The ride-hailing platform polls for driver location updates. Every rider with an active booking sends GET /api/drivers/{id}/location every 2 seconds. During Friday evening peak, 50,000 riders are tracking drivers. That is 25,000 requests per second to a single endpoint that reads from Redis, serializes JSON, and sends an HTTP response with headers, cookies, and compression overhead. Each response is 180 bytes of location data wrapped in 1,200 bytes of HTTP overhead.

The polling endpoint’s p99 is 45ms. The infrastructure cost is the problem. 25,000 RPS of polling burns CPU on TLS handshakes, connection setup, request parsing, and response serialization. 85% of polls return the same location because the driver has not moved in 2 seconds. The server does the same work 25,000 times per second to deliver 3,750 actual updates.

The Cause

HTTP request-response is the wrong protocol for continuous data streams. Each poll carries the full cost of an HTTP transaction: TCP connection (or reuse negotiation), TLS, request headers, response headers, and connection teardown. For data that changes 3-5 times per second and flows in one direction (server to client), this overhead dominates.

Two protocols solve this: WebSockets and Server-Sent Events (SSE). They solve different problems.

SSE is HTTP-based, text-only, server-to-client. The browser opens a single HTTP connection. The server holds it open and pushes events as text/event-stream. The browser has a built-in EventSource API with automatic reconnection. Proxies and CDNs handle SSE because it is standard HTTP. The connection costs one file descriptor and ~8KB of memory on the server.

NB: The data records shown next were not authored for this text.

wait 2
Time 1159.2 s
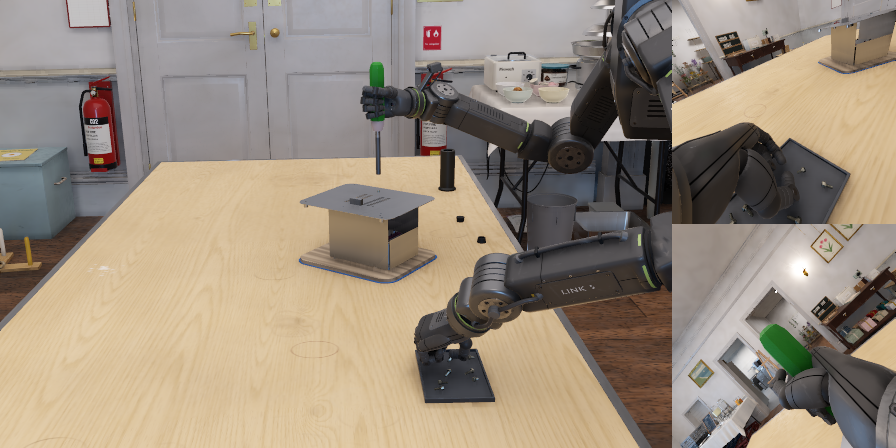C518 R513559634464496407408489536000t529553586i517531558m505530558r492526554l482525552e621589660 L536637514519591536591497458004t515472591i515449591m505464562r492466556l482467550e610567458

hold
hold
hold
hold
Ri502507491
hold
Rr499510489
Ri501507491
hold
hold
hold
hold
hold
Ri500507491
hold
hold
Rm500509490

WebSocket is a full-duplex binary protocol. After an HTTP upgrade handshake, the connection switches to the WebSocket protocol. Both sides can send messages at any time. There is no built-in reconnection. Proxies require explicit WebSocket upgrade support. The connection costs one file descriptor and ~12KB of memory on the server.

The ride-hailing platform needs both:

Feature	Direction	Protocol	Reason
Driver location to rider	Server → Client	SSE	One-directional, reconnection matters, CDN-friendly
Ride acceptance by driver	Bidirectional	WebSocket	Driver sends accept/reject, server sends ride details
Surge pricing updates	Server → Client	SSE	Broadcast, one-directional, HTTP-compatible
Driver chat with rider	Bidirectional	WebSocket	Both sides send messages

Using WebSocket for everything is a common mistake. SSE has lower overhead, automatic reconnection, and better proxy compatibility. For server-to-client streaming, SSE is the right tool.

The Baseline

Current polling architecture:

Metric                          Value
Polling RPS (peak)              25,000
Avg response size (with headers) 1,380 bytes
Useful payload                  180 bytes
Payload efficiency              13%
Responses with new data         15%
CPU for polling endpoint        12 cores
Monthly bandwidth (polling)     2.8TB

85% of responses carry stale data. 87% of each response is HTTP overhead. The system works. The cost is waste.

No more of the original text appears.